Quienes viven en esas instituciones se han visto privados del contacto con familiares, conocidos, amigos, a veces tan siquiera (en la mayoría de los casos) a través de dispositivos electrónicos tradicionales como el teléfono, el móvil, o el ordenador. Un día conoceremos cuántas personas mayores han muerto en soledad, lejos de sus personas queridas, en su domicilio, en las residencias, en los hospitales. Otro dato escandaloso, tardío, de rápido olvido. Mejor olvidar el desastre ocurrido cuanto antes, pasar página.

La pandemia ha acaparado todos los recursos sanitarios disponibles.
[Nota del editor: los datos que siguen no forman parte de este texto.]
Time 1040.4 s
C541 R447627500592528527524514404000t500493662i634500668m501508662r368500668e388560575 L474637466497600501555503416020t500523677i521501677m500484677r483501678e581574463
Nuestros mayores y nuestros niños han perdido citas, tratamientos, diagnósticos, atención médica de situaciones y dolencias anteriores a la pandemia, o aparecidas en el transcurso de la misma, como el tratamiento del deterioro de la salud mental. Compruebo como se exigen tests y rastreadores, mientras el deterioro mental producido pasa desapercibido.

A lo largo del duro proceso que hemos vivido hemos podido comprobar cómo en comunidades autónomas como la madrileña, la atención del derecho a la alimentación de nuestros chavales más desfavorecidos, aquellos que realizan su comida más nutritiva una vez al día en su centro educativo, han sido encomendados a cadenas productoras de pizzas o hamburguesas.
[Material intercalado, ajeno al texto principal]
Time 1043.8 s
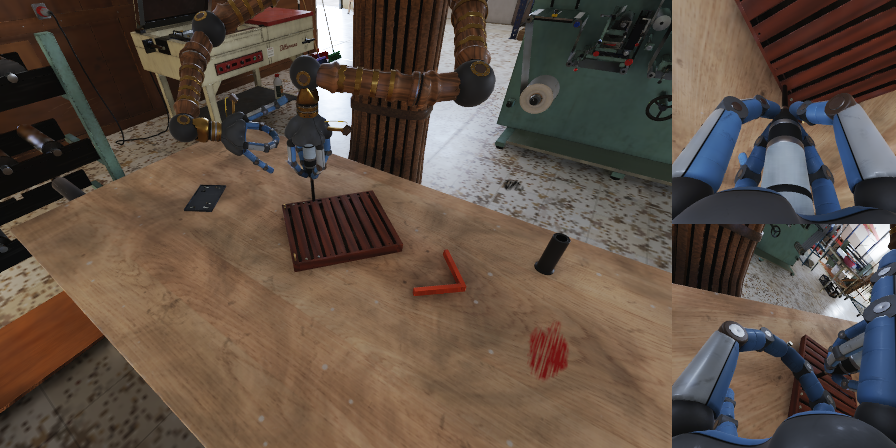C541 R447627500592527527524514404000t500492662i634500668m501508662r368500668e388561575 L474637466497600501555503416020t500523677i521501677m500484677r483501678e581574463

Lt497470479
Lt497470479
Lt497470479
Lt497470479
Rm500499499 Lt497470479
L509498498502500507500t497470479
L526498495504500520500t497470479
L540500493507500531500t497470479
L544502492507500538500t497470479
La misma educación online debería haberse convertido en una oportunidad para modernizar nuestros procesos educativos. Sin embargo, bien puede ser que el resultado sea muy distinto y terminemos sufriendo el incremento de las desigualdades por el uso de unas tecnologías que no están al alcance de todos, ni en las mismas condiciones, ni con similar apoyo familiar. La pandemia ha demostrado que la brecha digital no es sólo intergeneracional, sino también intrageneracional.
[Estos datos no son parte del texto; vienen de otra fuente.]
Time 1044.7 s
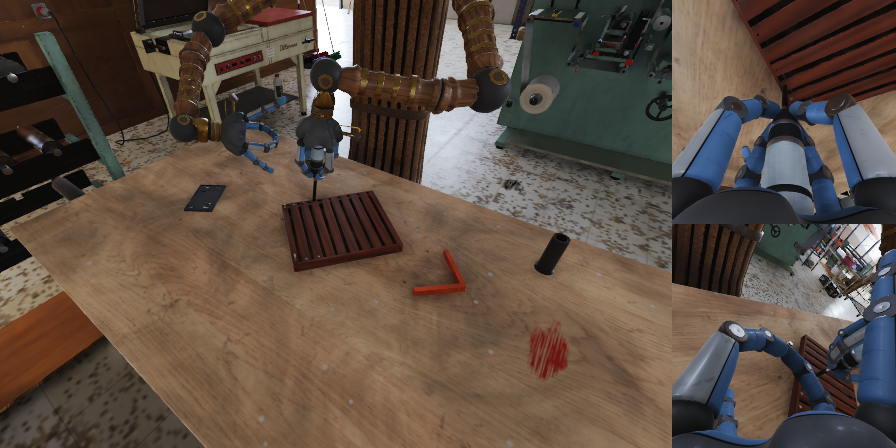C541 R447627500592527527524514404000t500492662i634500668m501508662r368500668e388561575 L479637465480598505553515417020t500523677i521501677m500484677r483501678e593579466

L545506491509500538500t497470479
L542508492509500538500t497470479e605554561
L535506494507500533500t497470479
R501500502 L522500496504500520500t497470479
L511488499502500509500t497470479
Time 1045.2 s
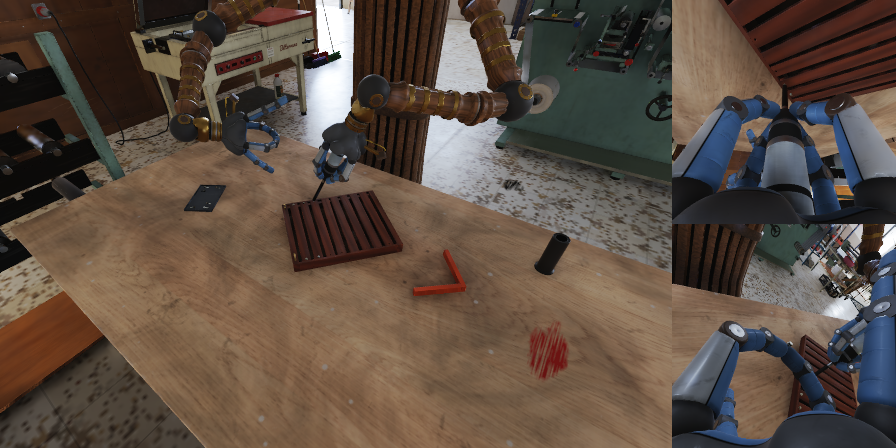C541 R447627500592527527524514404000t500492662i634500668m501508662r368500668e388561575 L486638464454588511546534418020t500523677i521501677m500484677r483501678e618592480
Compruebo como se exigen tests y rastreadores, mientras el deterioro mental producido pasa desapercibido.

Proteger a los niños, proteger a las personas mayores, proteger a quienes viven situaciones de mayor vulnerabilidad ha sido imposible, porque hubiera necesitado la existencia de unos poderosos servicios públicos de carácter social y sanitario (sociosanitarios), pero eso ya es mucho pedir en un país que lleva décadas alentando el pelotazo, las privatizaciones y la conversión en negocio de cada servicio público.

Hay quienes han centrado el debate político, social, tertuliano, en la imposición de más o de menos multas, en la existencia de un estado de alarma, o en la supresión del mismo, en tirar de aplausos o de cacerola, reactivar la economía cuanto antes o preservar la salud.

Creo, sinceramente, que el único debate que merece la pena es el que proviene y se basa en la difusión de la información disponible, de forma abundante, clara, a través de todos los canales posibles. Sólo así evitaremos que los rumores, las noticias falsas, la crispación intencionada, se conviertan en lo habitual y cotidiano, en la base y sustento de nuestras opiniones.

Se me ocurre, tras lo aprendido en estos meses de sufrimiento y encierro, que sólo escuchando la voz de quienes son privados de la opinión y de la palabra, nuestros niños, nuestros mayores, tomándolos en cuenta en los momento en los que hay que tomar decisiones, por buenas o malas que sean, podemos salir de la pandemia con soluciones justas y garantías de respeto a los derechos humanos.